A webshop isn't just products and a checkout.

It's also:

  • Payments

  • Taxes and VAT

  • Shipping

  • Promotions

  • Discount codes

  • Inventory

  • Customer accounts

  • Reviews

  • Returns

  • Fraud prevention

  • Analytics

  • SEO

  • Email automation

  • Security

  • GDPR compliance

  • Performance optimisation

Platforms like Shopify have spent nearly twenty years solving these problems.

Building them yourself isn't impossible.

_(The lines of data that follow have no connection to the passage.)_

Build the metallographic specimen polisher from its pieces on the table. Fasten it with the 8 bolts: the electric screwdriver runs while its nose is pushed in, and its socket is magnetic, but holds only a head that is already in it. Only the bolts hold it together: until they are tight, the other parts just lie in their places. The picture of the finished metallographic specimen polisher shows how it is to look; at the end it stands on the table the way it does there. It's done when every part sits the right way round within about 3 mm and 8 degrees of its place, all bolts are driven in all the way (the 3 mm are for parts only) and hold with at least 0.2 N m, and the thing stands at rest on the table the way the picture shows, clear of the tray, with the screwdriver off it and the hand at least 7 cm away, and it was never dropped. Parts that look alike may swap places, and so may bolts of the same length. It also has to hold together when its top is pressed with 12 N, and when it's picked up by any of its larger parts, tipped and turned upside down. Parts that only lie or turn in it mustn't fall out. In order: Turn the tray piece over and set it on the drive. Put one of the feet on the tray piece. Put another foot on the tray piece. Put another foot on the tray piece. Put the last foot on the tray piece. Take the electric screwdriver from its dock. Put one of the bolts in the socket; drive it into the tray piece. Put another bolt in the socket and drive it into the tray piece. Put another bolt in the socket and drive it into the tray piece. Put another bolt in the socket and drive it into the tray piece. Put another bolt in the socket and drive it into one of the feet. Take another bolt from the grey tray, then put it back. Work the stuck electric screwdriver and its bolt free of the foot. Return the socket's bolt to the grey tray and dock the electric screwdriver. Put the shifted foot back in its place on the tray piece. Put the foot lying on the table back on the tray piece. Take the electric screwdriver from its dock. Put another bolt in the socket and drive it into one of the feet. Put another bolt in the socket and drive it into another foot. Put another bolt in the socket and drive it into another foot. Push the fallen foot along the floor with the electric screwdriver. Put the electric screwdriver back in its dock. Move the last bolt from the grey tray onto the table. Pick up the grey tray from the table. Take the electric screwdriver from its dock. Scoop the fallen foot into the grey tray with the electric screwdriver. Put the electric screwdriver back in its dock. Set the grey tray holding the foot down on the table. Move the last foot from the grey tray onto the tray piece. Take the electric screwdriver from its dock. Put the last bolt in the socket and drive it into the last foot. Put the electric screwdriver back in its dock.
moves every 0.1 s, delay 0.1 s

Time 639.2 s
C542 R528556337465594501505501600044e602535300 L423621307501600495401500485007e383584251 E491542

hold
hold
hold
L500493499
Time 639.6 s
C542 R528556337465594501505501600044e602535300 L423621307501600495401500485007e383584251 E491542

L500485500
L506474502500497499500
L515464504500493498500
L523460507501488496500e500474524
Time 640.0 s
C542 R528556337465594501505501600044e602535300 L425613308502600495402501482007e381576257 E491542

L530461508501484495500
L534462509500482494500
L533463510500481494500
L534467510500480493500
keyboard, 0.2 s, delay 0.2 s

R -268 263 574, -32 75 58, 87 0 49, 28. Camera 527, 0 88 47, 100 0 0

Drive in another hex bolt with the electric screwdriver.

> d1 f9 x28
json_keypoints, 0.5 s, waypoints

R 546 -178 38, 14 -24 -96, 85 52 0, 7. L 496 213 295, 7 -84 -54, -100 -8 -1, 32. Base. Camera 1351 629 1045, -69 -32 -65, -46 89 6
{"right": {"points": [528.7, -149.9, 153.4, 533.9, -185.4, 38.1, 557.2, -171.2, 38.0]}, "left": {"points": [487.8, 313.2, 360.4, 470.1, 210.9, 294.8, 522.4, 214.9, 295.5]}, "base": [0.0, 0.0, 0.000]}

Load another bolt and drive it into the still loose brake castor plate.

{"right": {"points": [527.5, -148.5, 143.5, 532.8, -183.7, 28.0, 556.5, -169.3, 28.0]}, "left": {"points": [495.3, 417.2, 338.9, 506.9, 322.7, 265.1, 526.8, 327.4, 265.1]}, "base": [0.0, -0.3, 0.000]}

It's just much more work than most people imagine.

We've seen people estimate six weeks for a custom webshop, six months later they're still implementing edge cases around refunds and shipping.

So when does custom development make sense?

When your business starts adapting to the software instead of the software adapting to your business.

That's usually the tipping point.

The biggest benefit of a custom made shop: it can integrate easier with your whole software eco system, for sure if there are some tailormade solutions running already.

Think about a food factory that is suddenly selling B2C packaging of their curries and needs to integrate with a custom built stock management system and a delivery party that’s running on LINE app. Then we start planning the heavy lifting.

So... what would we recommend?

If someone walked into our office tomorrow with a blank sheet of paper and wanted to launch a webshop...

We'd probably recommend Shopify.

Not because it's perfect.

Because it's the platform that allows most businesses to move the fastest with the fewest headaches.

If you're already invested in WordPress, WooCommerce remains a great choice, provided it's built properly and maintained properly.

If you're running a multinational retailer with highly specialised requirements, Magento is still one of the strongest enterprise platforms available.

And if your business processes genuinely don't fit any existing platform...

Then let's have a conversation about custom software.

Just don't build custom because someone told you it's "cooler."

Build it because your business actually needs it.

Technology should solve business problems. Not create new ones.

And that's exactly how we approach every e-commerce project at We Do Dev Work.